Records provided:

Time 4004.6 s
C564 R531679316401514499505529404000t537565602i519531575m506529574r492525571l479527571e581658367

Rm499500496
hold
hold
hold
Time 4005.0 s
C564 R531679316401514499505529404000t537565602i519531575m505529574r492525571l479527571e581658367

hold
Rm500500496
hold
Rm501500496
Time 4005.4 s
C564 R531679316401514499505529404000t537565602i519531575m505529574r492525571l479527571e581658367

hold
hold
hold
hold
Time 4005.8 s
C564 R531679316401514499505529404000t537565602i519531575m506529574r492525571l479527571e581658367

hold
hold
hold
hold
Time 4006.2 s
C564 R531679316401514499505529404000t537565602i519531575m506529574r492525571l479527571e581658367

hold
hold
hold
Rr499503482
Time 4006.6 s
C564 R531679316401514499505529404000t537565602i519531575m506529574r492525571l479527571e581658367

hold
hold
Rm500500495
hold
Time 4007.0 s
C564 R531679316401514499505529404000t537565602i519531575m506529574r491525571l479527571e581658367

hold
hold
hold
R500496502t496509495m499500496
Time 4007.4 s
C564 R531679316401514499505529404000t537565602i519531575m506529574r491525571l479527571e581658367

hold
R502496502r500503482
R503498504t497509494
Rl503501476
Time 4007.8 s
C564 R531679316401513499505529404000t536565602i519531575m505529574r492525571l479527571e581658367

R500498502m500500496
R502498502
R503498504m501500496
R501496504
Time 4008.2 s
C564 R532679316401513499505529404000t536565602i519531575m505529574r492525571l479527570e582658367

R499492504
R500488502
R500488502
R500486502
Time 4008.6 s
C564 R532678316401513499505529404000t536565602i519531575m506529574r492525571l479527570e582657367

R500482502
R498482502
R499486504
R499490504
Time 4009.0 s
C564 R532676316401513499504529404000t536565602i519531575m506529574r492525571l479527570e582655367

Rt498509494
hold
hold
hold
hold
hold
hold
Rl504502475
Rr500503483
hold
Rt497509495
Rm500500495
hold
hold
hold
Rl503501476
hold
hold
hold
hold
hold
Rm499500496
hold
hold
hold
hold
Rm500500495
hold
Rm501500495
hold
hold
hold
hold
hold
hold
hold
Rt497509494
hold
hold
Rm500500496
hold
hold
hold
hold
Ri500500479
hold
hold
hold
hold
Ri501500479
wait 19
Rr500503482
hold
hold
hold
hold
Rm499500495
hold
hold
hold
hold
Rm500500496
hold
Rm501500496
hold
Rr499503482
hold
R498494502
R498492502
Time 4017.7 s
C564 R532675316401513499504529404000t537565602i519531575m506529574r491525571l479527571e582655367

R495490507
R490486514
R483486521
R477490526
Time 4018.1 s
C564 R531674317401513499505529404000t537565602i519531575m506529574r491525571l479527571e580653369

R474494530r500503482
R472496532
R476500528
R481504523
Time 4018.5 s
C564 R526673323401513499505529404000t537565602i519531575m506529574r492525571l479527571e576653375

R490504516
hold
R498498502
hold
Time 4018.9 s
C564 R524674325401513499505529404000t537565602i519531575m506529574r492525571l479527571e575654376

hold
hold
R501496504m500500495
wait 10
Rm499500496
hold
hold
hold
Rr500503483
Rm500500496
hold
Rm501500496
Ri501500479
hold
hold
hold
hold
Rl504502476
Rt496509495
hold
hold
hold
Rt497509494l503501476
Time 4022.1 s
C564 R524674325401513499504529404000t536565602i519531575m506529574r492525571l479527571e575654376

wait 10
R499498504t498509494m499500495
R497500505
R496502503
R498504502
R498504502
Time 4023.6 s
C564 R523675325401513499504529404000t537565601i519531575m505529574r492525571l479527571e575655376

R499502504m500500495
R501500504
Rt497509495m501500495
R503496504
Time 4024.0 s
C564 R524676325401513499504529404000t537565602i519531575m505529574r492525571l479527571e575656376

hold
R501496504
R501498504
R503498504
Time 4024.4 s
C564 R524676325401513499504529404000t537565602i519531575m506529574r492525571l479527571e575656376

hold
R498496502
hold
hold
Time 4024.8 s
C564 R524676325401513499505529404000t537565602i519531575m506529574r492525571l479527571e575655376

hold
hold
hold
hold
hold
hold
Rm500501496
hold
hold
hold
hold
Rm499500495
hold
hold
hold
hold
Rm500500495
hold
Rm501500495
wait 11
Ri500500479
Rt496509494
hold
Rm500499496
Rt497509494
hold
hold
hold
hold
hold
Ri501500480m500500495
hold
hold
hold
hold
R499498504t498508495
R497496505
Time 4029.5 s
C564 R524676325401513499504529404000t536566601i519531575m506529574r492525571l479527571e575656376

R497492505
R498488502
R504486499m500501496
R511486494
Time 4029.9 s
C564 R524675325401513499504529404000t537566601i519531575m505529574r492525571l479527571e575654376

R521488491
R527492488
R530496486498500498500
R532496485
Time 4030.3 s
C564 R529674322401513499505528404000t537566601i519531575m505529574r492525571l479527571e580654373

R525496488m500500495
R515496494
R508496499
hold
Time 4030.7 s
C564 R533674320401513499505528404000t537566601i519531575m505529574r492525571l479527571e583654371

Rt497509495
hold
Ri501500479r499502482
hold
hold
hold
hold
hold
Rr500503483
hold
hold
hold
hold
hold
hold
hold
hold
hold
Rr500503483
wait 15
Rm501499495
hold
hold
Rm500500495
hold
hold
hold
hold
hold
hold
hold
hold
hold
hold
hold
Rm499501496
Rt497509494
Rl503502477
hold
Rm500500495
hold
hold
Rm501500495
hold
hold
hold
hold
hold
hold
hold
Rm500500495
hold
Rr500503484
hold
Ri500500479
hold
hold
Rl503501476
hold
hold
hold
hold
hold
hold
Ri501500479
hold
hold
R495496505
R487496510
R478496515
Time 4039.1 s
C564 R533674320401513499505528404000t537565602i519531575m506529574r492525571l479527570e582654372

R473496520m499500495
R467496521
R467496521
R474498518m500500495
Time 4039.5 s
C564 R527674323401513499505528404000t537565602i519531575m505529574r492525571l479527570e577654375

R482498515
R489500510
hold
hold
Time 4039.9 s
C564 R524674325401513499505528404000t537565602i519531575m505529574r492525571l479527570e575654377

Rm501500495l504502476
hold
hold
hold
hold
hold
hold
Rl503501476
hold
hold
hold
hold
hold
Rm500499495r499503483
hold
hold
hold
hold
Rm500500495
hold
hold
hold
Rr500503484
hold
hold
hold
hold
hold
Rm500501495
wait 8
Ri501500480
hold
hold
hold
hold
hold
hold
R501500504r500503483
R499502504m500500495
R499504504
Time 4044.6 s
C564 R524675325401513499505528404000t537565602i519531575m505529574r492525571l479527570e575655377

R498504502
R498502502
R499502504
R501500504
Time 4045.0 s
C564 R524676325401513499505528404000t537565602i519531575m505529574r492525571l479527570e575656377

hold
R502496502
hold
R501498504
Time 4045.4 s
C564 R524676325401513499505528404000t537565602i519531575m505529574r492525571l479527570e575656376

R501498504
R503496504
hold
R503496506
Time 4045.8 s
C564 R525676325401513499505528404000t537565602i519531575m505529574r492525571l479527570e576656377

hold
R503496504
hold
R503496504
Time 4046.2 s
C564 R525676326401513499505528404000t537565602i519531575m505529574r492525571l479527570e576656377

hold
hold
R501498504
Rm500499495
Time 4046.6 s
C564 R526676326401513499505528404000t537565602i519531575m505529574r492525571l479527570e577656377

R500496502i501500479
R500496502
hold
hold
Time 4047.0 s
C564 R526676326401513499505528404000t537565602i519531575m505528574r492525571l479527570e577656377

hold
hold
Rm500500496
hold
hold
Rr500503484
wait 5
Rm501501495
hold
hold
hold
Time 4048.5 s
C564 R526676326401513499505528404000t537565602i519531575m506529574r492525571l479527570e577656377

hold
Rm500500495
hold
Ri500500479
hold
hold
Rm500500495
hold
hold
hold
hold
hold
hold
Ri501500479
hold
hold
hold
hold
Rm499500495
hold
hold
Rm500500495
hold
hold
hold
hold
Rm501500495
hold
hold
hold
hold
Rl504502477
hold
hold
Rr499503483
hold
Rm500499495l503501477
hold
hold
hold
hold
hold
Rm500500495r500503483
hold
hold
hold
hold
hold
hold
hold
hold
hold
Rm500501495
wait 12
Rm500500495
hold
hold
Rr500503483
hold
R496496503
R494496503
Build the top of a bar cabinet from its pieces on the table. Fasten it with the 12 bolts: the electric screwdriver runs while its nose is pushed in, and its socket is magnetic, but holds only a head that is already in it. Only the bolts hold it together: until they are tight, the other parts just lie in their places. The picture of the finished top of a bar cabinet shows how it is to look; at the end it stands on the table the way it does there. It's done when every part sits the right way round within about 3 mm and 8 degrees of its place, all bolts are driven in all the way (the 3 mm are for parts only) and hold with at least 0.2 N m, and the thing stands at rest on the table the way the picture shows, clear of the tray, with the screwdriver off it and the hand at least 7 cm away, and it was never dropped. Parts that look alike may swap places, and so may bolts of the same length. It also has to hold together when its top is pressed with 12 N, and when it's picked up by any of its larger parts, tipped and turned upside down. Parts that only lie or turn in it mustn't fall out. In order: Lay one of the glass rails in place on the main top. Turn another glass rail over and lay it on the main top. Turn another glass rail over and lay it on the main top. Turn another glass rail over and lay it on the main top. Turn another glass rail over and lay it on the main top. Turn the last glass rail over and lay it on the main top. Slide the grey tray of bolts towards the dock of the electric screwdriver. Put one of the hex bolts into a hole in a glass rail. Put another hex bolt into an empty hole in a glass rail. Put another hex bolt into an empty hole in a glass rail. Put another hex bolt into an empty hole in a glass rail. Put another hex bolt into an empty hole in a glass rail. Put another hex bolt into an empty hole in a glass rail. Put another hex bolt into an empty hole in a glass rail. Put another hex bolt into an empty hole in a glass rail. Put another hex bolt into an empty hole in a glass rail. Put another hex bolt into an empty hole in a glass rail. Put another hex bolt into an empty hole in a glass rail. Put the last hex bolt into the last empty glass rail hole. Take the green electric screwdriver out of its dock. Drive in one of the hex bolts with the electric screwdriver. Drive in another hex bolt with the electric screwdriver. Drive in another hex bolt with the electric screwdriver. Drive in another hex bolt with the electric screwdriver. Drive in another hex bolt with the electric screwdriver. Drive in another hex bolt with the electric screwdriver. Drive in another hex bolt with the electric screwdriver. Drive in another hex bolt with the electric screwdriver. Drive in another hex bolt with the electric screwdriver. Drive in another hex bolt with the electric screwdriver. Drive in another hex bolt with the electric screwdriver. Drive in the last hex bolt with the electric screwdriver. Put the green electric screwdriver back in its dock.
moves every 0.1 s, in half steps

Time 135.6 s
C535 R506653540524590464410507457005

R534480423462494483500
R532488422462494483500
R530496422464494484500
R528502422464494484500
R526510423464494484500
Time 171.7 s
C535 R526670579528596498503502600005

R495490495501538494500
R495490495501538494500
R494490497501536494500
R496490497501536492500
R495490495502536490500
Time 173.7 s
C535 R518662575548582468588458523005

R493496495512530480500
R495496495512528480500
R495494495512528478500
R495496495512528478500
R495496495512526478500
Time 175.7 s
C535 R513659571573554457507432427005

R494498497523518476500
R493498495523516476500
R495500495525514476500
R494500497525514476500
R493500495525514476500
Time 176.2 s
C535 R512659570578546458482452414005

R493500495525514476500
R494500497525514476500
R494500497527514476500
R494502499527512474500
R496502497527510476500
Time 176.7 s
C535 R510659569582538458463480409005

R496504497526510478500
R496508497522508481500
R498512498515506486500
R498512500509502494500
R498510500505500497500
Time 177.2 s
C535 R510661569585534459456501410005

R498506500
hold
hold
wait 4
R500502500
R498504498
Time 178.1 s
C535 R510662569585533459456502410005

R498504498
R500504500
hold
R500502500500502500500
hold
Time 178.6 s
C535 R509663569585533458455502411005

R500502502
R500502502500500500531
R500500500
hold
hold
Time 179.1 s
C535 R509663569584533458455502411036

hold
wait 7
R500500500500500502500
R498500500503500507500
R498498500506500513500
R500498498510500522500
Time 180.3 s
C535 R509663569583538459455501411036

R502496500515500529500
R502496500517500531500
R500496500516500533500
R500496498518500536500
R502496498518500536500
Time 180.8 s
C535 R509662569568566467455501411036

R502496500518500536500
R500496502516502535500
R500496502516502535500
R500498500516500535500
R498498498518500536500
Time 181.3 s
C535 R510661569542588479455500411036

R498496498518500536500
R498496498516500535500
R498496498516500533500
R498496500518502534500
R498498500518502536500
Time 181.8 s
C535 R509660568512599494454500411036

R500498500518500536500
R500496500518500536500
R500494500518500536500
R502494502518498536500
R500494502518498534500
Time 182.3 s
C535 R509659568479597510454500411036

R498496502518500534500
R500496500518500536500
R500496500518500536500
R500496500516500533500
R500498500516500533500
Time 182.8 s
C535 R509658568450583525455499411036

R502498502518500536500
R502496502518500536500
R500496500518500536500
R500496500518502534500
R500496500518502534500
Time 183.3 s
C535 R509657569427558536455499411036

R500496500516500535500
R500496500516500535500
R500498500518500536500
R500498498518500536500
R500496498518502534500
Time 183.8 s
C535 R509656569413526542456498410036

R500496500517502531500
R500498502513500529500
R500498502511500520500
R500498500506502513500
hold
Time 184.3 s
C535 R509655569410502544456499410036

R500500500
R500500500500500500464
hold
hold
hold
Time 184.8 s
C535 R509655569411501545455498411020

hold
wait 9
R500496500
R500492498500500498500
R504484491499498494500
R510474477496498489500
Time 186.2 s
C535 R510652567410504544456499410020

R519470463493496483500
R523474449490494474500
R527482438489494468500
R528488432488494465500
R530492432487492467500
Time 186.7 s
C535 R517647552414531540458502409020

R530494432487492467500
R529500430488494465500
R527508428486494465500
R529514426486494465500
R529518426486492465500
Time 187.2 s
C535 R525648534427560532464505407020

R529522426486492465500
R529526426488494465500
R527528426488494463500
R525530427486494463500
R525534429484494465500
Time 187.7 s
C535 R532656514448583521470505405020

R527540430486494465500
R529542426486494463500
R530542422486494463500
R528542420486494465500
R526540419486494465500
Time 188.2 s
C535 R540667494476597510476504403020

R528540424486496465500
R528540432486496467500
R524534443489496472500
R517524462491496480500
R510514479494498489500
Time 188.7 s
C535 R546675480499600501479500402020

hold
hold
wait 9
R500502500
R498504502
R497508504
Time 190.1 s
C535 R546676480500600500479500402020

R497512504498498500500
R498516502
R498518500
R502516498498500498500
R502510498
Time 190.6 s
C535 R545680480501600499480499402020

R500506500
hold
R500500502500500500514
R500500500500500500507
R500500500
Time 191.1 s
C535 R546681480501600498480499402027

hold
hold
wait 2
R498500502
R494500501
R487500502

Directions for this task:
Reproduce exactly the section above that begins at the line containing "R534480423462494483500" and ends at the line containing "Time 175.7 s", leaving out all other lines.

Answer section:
R534480423462494483500
R532488422462494483500
R530496422464494484500
R528502422464494484500
R526510423464494484500
Time 171.7 s
C535 R526670579528596498503502600005

R495490495501538494500
R495490495501538494500
R494490497501536494500
R496490497501536492500
R495490495502536490500
Time 173.7 s
C535 R518662575548582468588458523005

R493496495512530480500
R495496495512528480500
R495494495512528478500
R495496495512528478500
R495496495512526478500
Time 175.7 s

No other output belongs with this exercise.